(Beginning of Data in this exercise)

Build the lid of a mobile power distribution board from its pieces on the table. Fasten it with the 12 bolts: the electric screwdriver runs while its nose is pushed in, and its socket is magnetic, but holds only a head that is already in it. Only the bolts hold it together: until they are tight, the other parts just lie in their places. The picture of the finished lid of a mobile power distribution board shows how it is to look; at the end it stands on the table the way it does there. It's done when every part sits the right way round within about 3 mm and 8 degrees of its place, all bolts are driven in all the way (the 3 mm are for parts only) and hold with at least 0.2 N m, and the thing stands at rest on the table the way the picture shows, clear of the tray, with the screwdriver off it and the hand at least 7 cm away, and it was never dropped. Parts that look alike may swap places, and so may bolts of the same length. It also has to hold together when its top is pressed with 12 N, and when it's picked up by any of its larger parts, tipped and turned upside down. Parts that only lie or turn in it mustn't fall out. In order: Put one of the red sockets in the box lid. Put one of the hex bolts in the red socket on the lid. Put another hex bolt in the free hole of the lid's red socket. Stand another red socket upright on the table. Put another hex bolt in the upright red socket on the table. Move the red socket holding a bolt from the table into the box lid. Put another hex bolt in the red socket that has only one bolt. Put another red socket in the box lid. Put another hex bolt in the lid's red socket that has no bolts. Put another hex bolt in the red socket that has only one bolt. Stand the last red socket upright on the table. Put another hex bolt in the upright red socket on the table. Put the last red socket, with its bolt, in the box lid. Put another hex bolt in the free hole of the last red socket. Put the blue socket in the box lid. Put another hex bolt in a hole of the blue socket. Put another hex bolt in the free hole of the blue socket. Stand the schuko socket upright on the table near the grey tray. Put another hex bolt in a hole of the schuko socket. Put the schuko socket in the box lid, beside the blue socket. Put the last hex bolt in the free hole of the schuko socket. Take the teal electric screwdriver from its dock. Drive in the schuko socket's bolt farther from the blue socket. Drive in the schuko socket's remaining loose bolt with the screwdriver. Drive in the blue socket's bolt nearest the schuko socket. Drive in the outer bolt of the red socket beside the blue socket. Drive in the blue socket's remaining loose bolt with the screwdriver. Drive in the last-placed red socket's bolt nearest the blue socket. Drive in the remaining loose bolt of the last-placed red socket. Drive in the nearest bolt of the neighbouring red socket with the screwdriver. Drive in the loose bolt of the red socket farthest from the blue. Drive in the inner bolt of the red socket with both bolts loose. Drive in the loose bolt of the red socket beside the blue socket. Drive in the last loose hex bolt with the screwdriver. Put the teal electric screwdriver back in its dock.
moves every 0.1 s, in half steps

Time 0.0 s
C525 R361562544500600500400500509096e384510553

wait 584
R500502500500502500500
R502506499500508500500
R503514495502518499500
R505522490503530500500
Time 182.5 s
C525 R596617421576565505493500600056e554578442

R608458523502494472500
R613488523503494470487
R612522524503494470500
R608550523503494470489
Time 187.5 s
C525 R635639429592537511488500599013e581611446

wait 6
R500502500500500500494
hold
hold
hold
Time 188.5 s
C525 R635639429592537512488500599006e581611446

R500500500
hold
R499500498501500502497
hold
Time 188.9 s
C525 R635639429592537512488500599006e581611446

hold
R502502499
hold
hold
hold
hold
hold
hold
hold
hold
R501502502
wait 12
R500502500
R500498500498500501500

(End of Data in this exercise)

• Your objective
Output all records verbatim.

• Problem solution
Build the lid of a mobile power distribution board from its pieces on the table. Fasten it with the 12 bolts: the electric screwdriver runs while its nose is pushed in, and its socket is magnetic, but holds only a head that is already in it. Only the bolts hold it together: until they are tight, the other parts just lie in their places. The picture of the finished lid of a mobile power distribution board shows how it is to look; at the end it stands on the table the way it does there. It's done when every part sits the right way round within about 3 mm and 8 degrees of its place, all bolts are driven in all the way (the 3 mm are for parts only) and hold with at least 0.2 N m, and the thing stands at rest on the table the way the picture shows, clear of the tray, with the screwdriver off it and the hand at least 7 cm away, and it was never dropped. Parts that look alike may swap places, and so may bolts of the same length. It also has to hold together when its top is pressed with 12 N, and when it's picked up by any of its larger parts, tipped and turned upside down. Parts that only lie or turn in it mustn't fall out. In order: Put one of the red sockets in the box lid. Put one of the hex bolts in the red socket on the lid. Put another hex bolt in the free hole of the lid's red socket. Stand another red socket upright on the table. Put another hex bolt in the upright red socket on the table. Move the red socket holding a bolt from the table into the box lid. Put another hex bolt in the red socket that has only one bolt. Put another red socket in the box lid. Put another hex bolt in the lid's red socket that has no bolts. Put another hex bolt in the red socket that has only one bolt. Stand the last red socket upright on the table. Put another hex bolt in the upright red socket on the table. Put the last red socket, with its bolt, in the box lid. Put another hex bolt in the free hole of the last red socket. Put the blue socket in the box lid. Put another hex bolt in a hole of the blue socket. Put another hex bolt in the free hole of the blue socket. Stand the schuko socket upright on the table near the grey tray. Put another hex bolt in a hole of the schuko socket. Put the schuko socket in the box lid, beside the blue socket. Put the last hex bolt in the free hole of the schuko socket. Take the teal electric screwdriver from its dock. Drive in the schuko socket's bolt farther from the blue socket. Drive in the schuko socket's remaining loose bolt with the screwdriver. Drive in the blue socket's bolt nearest the schuko socket. Drive in the outer bolt of the red socket beside the blue socket. Drive in the blue socket's remaining loose bolt with the screwdriver. Drive in the last-placed red socket's bolt nearest the blue socket. Drive in the remaining loose bolt of the last-placed red socket. Drive in the nearest bolt of the neighbouring red socket with the screwdriver. Drive in the loose bolt of the red socket farthest from the blue. Drive in the inner bolt of the red socket with both bolts loose. Drive in the loose bolt of the red socket beside the blue socket. Drive in the last loose hex bolt with the screwdriver. Put the teal electric screwdriver back in its dock.
moves every 0.1 s, in half steps

Time 0.0 s
C525 R361562544500600500400500509096e384510553

wait 584
R500502500500502500500
R502506499500508500500
R503514495502518499500
R505522490503530500500
Time 182.5 s
C525 R596617421576565505493500600056e554578442

R608458523502494472500
R613488523503494470487
R612522524503494470500
R608550523503494470489
Time 187.5 s
C525 R635639429592537511488500599013e581611446

wait 6
R500502500500500500494
hold
hold
hold
Time 188.5 s
C525 R635639429592537512488500599006e581611446

R500500500
hold
R499500498501500502497
hold
Time 188.9 s
C525 R635639429592537512488500599006e581611446

hold
R502502499
hold
hold
hold
hold
hold
hold
hold
hold
R501502502
wait 12
R500502500
R500498500498500501500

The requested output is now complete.